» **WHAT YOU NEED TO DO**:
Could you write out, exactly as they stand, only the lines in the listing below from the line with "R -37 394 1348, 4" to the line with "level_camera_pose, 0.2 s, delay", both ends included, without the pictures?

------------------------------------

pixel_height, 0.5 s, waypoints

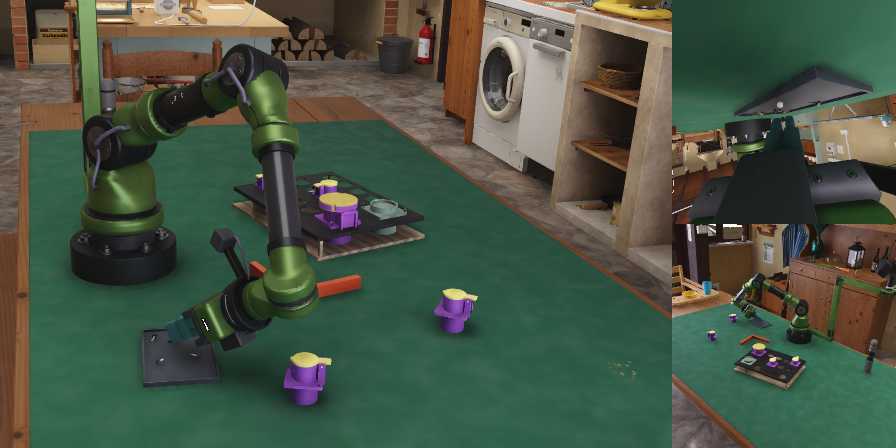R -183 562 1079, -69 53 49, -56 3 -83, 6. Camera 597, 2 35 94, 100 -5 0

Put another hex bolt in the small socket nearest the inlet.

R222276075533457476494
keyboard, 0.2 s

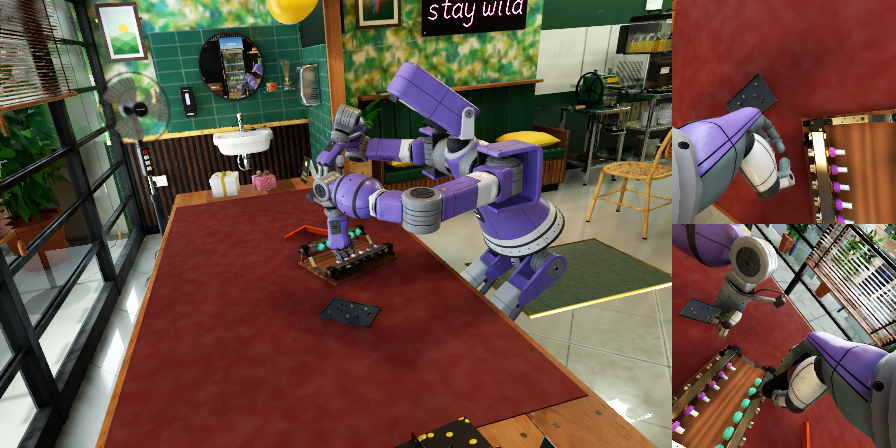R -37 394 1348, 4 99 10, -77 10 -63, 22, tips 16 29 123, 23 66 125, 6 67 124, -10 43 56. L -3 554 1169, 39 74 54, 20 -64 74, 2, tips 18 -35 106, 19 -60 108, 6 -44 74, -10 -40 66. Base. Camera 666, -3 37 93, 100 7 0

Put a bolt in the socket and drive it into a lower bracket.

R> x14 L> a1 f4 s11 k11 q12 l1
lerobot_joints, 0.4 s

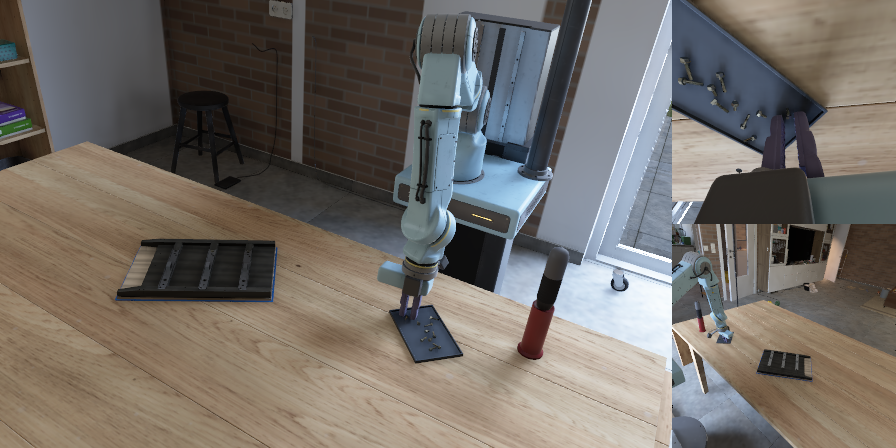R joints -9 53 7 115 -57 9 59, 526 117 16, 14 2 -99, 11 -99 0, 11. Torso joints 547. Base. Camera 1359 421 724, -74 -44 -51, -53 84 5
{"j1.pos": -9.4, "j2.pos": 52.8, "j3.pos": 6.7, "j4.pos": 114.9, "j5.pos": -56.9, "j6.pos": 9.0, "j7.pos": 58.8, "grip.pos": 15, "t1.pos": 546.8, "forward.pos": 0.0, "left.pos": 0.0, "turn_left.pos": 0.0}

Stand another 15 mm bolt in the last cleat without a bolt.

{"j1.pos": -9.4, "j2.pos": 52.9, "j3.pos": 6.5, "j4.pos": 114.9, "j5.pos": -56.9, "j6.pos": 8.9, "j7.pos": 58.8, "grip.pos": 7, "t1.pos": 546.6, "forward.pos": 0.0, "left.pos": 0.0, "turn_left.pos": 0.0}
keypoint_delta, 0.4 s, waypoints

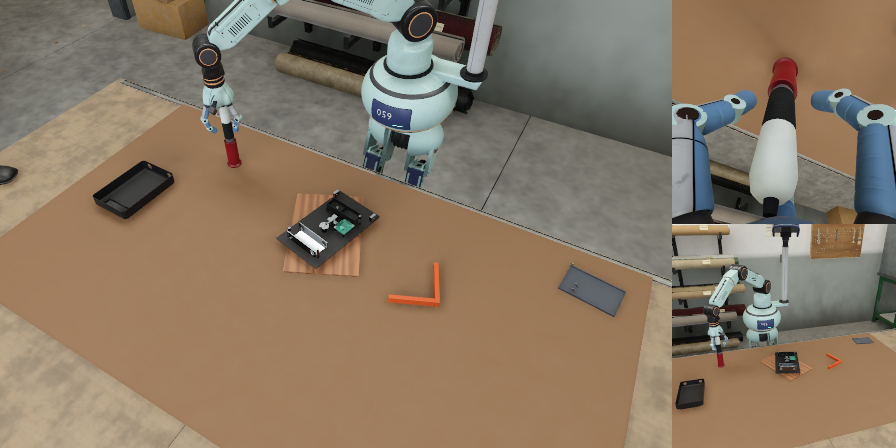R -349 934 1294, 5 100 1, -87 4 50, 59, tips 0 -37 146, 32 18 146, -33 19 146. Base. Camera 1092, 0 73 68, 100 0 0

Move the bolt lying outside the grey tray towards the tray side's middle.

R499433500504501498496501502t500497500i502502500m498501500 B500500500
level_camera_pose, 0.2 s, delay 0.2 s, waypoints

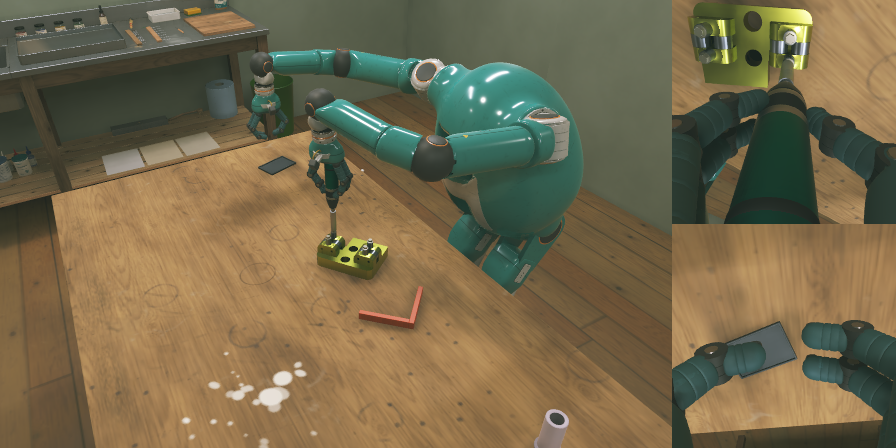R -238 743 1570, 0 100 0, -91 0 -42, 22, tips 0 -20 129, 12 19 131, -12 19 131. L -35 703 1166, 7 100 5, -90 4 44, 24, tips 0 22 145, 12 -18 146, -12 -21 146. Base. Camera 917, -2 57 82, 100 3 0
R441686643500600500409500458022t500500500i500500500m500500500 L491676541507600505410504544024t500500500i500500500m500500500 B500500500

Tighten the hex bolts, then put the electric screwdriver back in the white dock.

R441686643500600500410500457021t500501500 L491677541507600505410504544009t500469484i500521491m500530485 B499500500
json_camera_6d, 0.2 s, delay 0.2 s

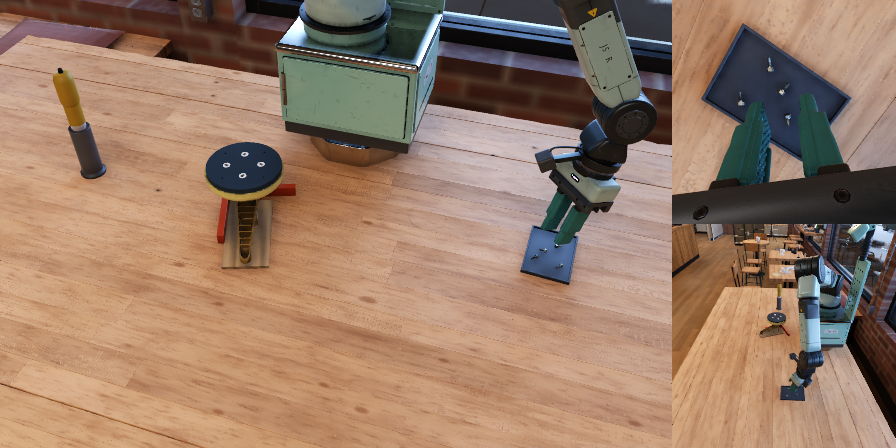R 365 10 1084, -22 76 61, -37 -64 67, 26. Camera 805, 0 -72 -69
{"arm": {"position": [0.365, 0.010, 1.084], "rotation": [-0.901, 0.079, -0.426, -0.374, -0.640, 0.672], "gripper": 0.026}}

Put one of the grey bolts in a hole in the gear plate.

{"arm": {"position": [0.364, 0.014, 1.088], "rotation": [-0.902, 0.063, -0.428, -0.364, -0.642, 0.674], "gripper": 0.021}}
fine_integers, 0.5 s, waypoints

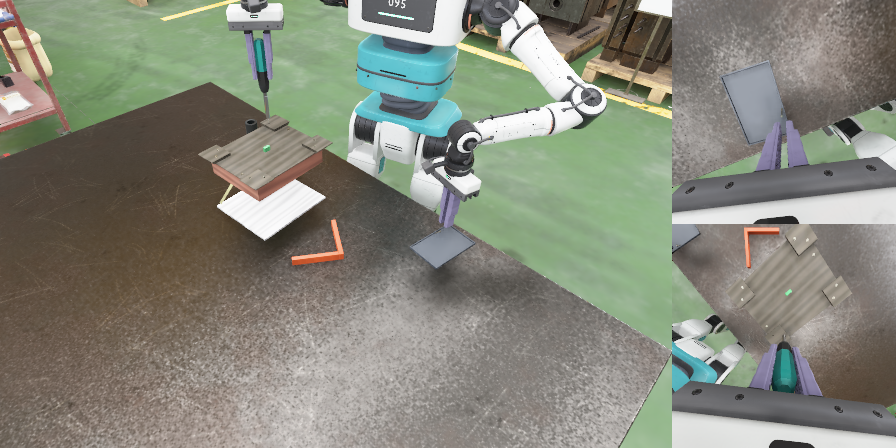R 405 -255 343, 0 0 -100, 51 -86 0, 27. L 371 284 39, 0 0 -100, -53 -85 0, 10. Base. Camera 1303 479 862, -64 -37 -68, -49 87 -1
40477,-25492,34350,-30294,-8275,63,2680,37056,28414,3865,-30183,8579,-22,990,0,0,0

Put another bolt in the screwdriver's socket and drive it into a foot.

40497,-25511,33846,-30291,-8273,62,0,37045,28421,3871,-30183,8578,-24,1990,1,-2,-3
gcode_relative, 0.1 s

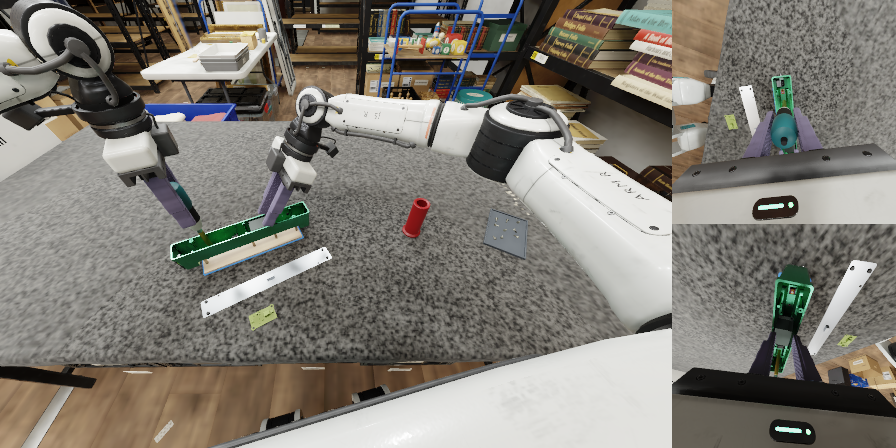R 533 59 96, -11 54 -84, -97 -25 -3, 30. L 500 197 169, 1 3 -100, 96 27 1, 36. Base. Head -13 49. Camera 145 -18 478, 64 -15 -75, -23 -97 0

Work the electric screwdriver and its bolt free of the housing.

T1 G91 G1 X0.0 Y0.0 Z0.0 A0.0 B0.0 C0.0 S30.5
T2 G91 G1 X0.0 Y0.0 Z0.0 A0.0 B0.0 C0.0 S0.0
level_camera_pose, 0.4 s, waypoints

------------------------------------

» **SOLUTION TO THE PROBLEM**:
R -37 394 1348, 4 99 10, -77 10 -63, 22, tips 16 29 123, 23 66 125, 6 67 124, -10 43 56. L -3 554 1169, 39 74 54, 20 -64 74, 2, tips 18 -35 106, 19 -60 108, 6 -44 74, -10 -40 66. Base. Camera 666, -3 37 93, 100 7 0

Put a bolt in the socket and drive it into a lower bracket.

R> x14 L> a1 f4 s11 k11 q12 l1
lerobot_joints, 0.4 s

R joints -9 53 7 115 -57 9 59, 526 117 16, 14 2 -99, 11 -99 0, 11. Torso joints 547. Base. Camera 1359 421 724, -74 -44 -51, -53 84 5
{"j1.pos": -9.4, "j2.pos": 52.8, "j3.pos": 6.7, "j4.pos": 114.9, "j5.pos": -56.9, "j6.pos": 9.0, "j7.pos": 58.8, "grip.pos": 15, "t1.pos": 546.8, "forward.pos": 0.0, "left.pos": 0.0, "turn_left.pos": 0.0}

Stand another 15 mm bolt in the last cleat without a bolt.

{"j1.pos": -9.4, "j2.pos": 52.9, "j3.pos": 6.5, "j4.pos": 114.9, "j5.pos": -56.9, "j6.pos": 8.9, "j7.pos": 58.8, "grip.pos": 7, "t1.pos": 546.6, "forward.pos": 0.0, "left.pos": 0.0, "turn_left.pos": 0.0}
keypoint_delta, 0.4 s, waypoints

R -349 934 1294, 5 100 1, -87 4 50, 59, tips 0 -37 146, 32 18 146, -33 19 146. Base. Camera 1092, 0 73 68, 100 0 0

Move the bolt lying outside the grey tray towards the tray side's middle.

R499433500504501498496501502t500497500i502502500m498501500 B500500500
level_camera_pose, 0.2 s, delay 0.2 s, waypoints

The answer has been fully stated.